Advertising support for OData in web pages

Most browsers today will automatically enable their RSS/Atom reader option when you're on a page that has a feed in it. This is because the page has one or more <link> elements pointing to RSS/Atom endpoints, for example:

<link rel="alternate" type="application/rss+xml" title="Pablo Castro&#39;s blog (RSS 2.0)" href="https://blogs.msdn.com/b/pablo/rss.aspx" />

It would be great if all OData clients could automatically discover the location of the data feed that has the data represented by the current web page, or more in general, by the document fetched through some arbitrary URL. We had this discussion with Scott some time ago and he rolled the results in the NerdDinner.com site, but I failed to post this so it stays documented somewhere and others can follow, so here it goes.

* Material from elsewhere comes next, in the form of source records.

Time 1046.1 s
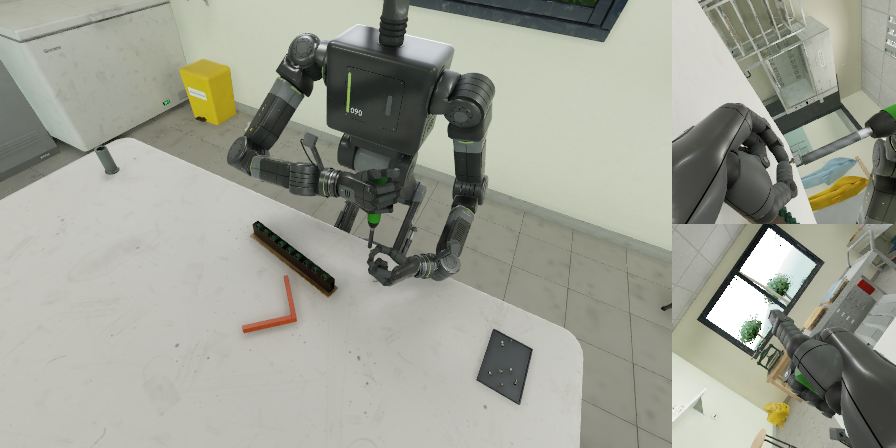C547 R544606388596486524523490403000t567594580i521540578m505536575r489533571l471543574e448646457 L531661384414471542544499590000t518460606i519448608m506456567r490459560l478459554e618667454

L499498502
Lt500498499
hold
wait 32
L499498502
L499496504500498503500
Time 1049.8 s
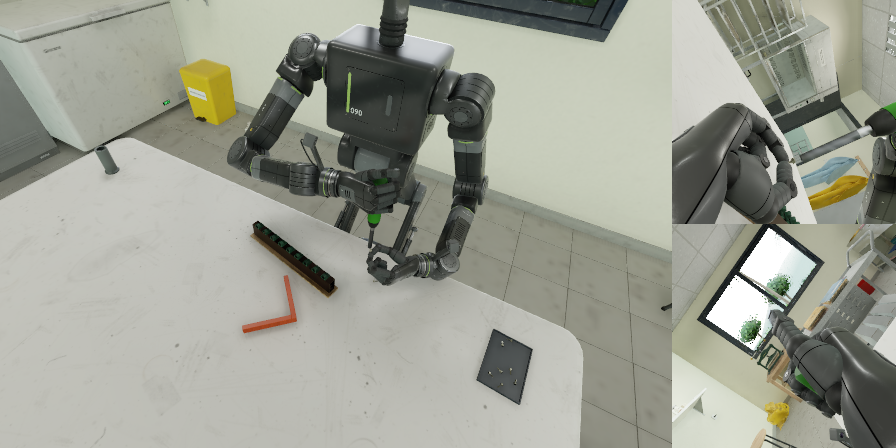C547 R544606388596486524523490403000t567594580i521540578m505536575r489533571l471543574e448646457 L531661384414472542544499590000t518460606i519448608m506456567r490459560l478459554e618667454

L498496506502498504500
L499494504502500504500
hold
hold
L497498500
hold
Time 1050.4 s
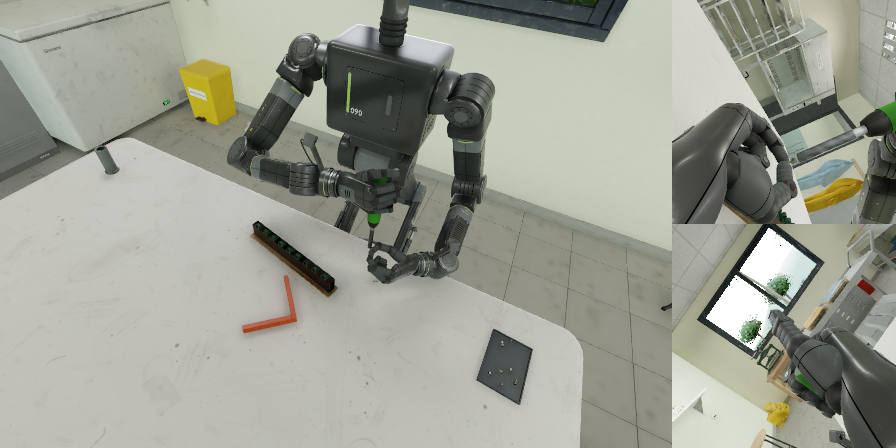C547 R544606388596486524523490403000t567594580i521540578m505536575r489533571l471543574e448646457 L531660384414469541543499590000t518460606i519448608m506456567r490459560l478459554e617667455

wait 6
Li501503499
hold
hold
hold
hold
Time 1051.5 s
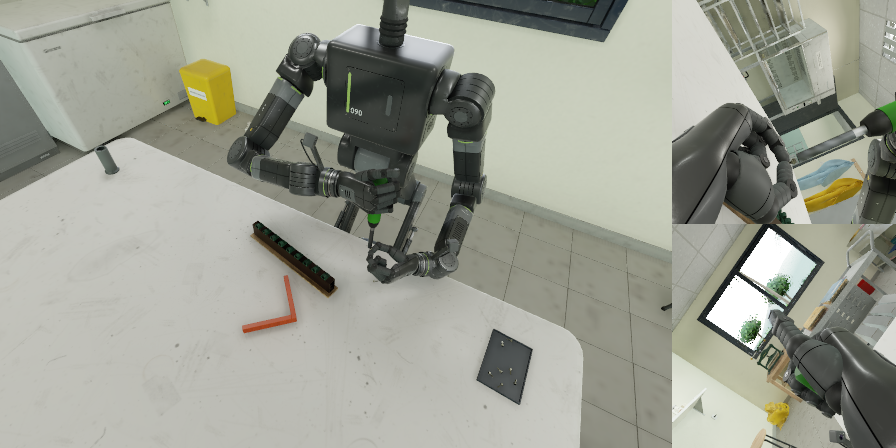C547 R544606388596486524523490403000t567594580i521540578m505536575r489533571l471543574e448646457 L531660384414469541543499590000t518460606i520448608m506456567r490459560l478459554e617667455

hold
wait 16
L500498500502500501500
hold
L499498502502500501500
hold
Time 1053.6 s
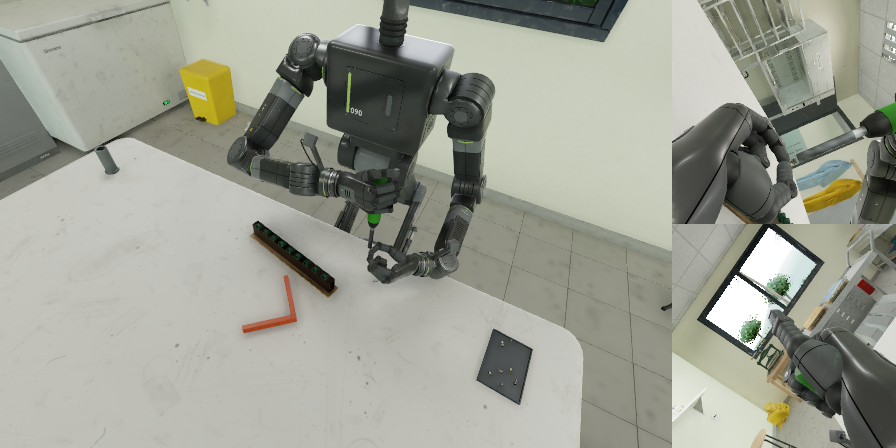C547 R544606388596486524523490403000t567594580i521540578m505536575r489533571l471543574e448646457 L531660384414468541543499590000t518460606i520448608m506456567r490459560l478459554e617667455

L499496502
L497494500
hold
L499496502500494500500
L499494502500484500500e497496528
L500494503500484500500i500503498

Servers can advertise the OData endpoints that correspond to a resource using two mechanisms. Ideally servers would implement both, but sometimes limitations in the hosting environment and such may make it hard to support the header-based approach.

Using <link> elements

The first mechanism consists of adding one or more <link> headers to any HTML web page that shows data where that data can also be accessed as an OData feed using some other URL. There are two kinds of links for OData, those that direct clients to the service root (usually where the service document lives)and those that point at the specific dataset that corresponds to the data displayed in the page (e.g. point to a specific collection and includes whatever filters and sort order is used for display). Taking the example from the home page of NerdDinner.com:

<link rel="odata.service" title="NerdDinner.com OData Service" href="/Services/OData.svc" />
<link rel="odata.feed" title="NerdDinner.com OData Service - Dinners" href="/Services/OData.svc/Dinners" />

In this example the relation "odata.service" indicates that the href has a URL pointing to the root of a service and the relation "odata.feed" specifies the URL to the specific dataset for the page (dinners in this case). Note that it's perfectly fine to have multiple of each, although I would expect that the common thing to do would be go have one "odata.service" and zero or more "odata.feed", depending on the specific page you're looking at.

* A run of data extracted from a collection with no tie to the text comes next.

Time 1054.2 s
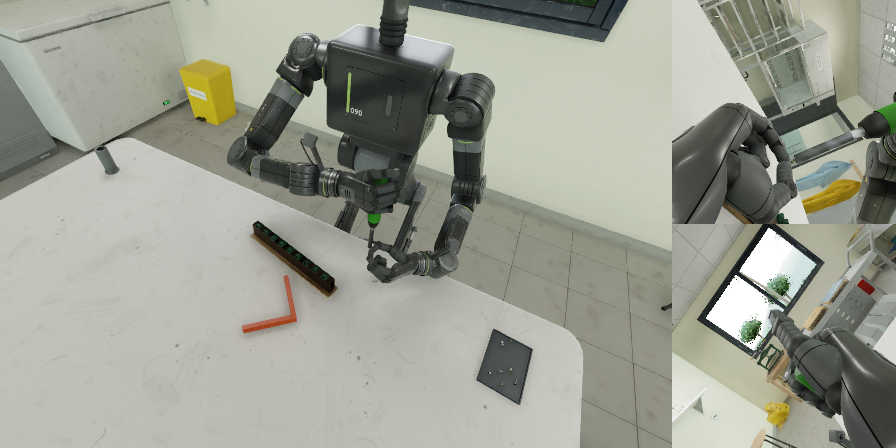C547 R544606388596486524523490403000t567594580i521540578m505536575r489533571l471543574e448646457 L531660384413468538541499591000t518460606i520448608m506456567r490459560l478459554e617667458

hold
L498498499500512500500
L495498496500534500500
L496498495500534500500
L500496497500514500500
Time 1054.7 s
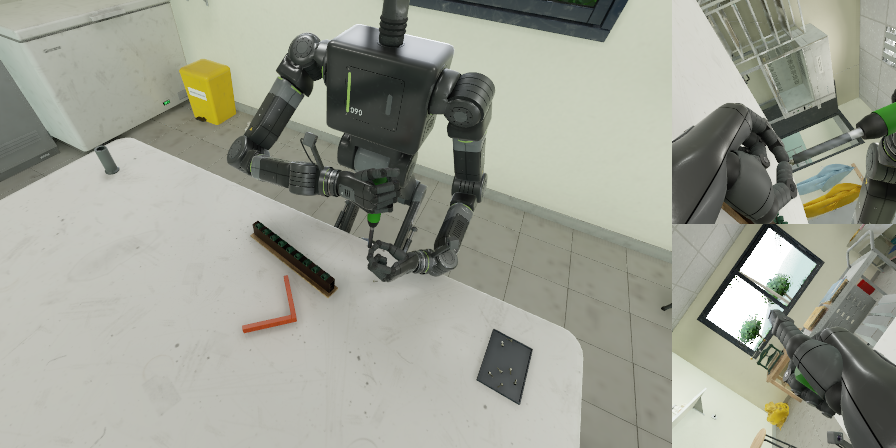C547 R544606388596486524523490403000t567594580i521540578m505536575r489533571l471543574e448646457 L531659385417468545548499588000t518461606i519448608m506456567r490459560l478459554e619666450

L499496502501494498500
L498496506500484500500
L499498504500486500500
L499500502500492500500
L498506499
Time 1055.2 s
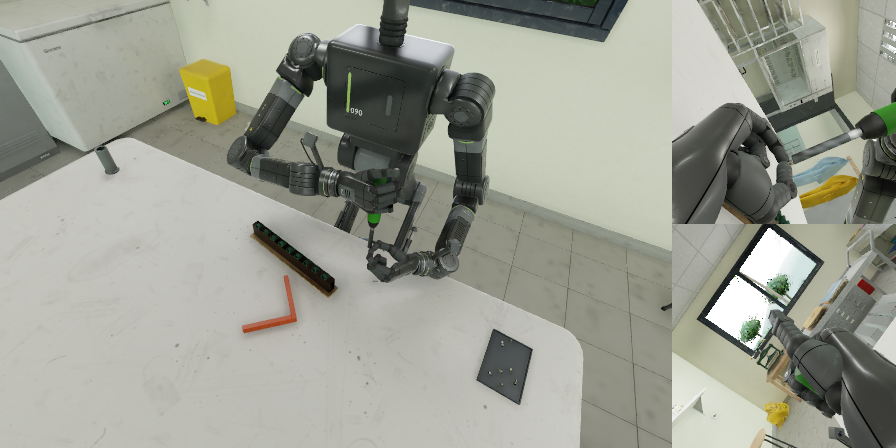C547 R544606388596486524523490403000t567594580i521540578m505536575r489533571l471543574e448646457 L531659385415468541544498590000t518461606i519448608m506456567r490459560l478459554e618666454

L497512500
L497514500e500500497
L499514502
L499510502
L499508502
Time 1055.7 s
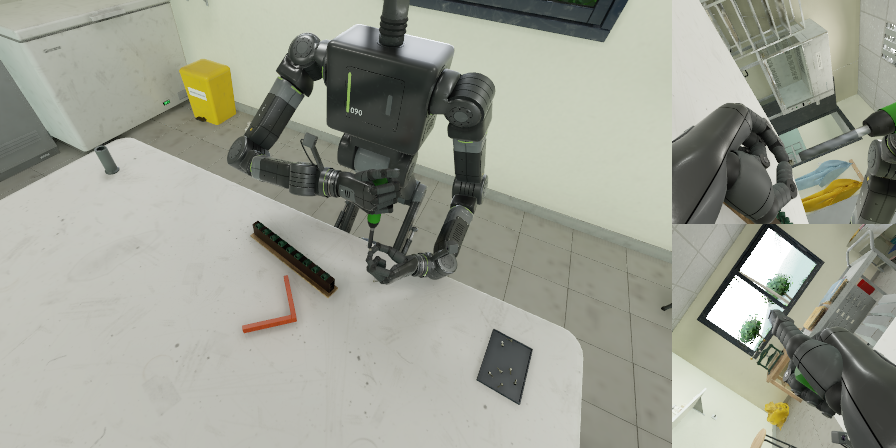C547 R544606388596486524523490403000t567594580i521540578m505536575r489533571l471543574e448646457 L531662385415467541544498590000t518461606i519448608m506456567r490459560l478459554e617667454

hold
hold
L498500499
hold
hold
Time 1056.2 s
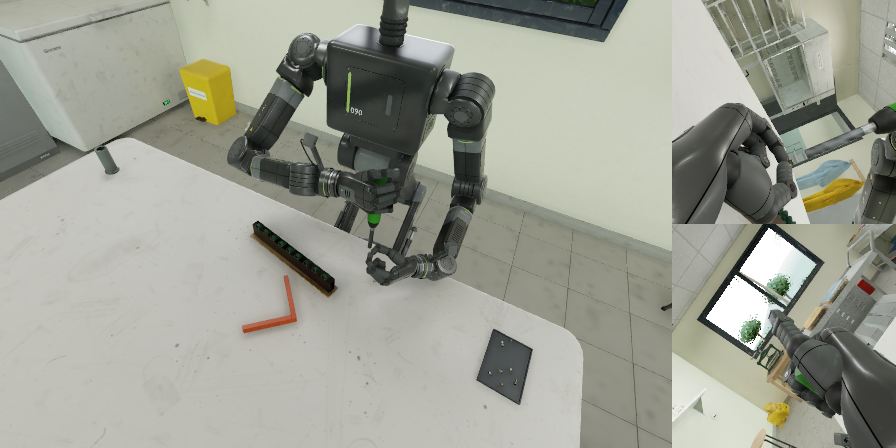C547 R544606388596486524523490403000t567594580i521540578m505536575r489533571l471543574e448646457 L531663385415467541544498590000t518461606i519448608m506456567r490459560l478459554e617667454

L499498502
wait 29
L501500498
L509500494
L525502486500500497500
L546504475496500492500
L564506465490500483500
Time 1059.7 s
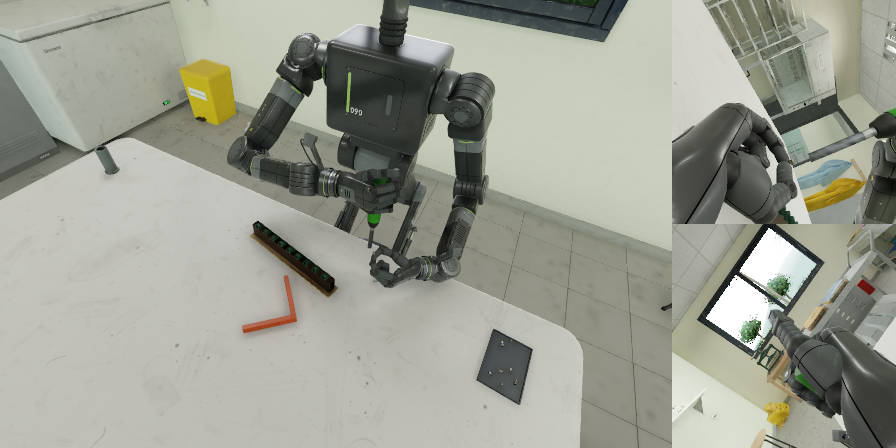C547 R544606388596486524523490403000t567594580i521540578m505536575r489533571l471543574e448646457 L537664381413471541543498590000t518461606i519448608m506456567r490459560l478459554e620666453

If your web page has the typical syndication icon to indicate that it has feeds in it, and you'd like to indicate visually that it also has links to OData feeds you can use the OData icon like NerdDinner.com does (next to the syndication icon on the right in the screenshot):

image

Using links in response headers

There is a proposal currently in-flight to standardize how servers can send links to related resources of a given resource using response headers instead of including them as part of the content of the response body. This is great because it means you don't have to know how to parse the content-type of the body (e.g. HTML) in order to obtain a link. In our context, your OData client wouldn't need to do any HTML parsing to obtain the OData feed related to a web page or some other random resource obtained through a user-provided URL.

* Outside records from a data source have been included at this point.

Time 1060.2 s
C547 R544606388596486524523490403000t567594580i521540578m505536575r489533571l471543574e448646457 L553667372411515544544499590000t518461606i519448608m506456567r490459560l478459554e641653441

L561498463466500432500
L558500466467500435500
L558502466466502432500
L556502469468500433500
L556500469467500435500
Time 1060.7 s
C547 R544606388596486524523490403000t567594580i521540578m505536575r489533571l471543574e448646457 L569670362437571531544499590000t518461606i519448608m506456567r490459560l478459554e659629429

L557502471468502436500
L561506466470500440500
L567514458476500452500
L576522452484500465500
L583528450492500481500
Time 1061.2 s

The "Web Linking" proposal is described in the current draft in the IETF web site:

https://datatracker.ietf.org/doc/draft-nottingham-http-link-header/

As for the specifics for OData we would define two relations, "https://odata.org/link/service" and "https://odata.org/link/feed", corresponding to the "odata.service" and "odata.feed" relations used in the <link> element above. So for NerdDinner.com these would look like this in the response header section:

Link: </Services/OData.svc/>; rel="https://odata.org/link/service"; title="NerdDinner.com OData Service"
Link: </Services/OData.svc/Dinners/>; rel="https://odata.org/link/feed"; title="NerdDinner.com OData Service - Dinners"

For all folks hosting OData services, please consider adding one or if possible both of these to advertise your services. For anybody writing a client, this is the best way to discover services given an arbitrary URL that may point to a web page or something like that, and you can still make it nicely redirect to the right location and things will "just work" for your users.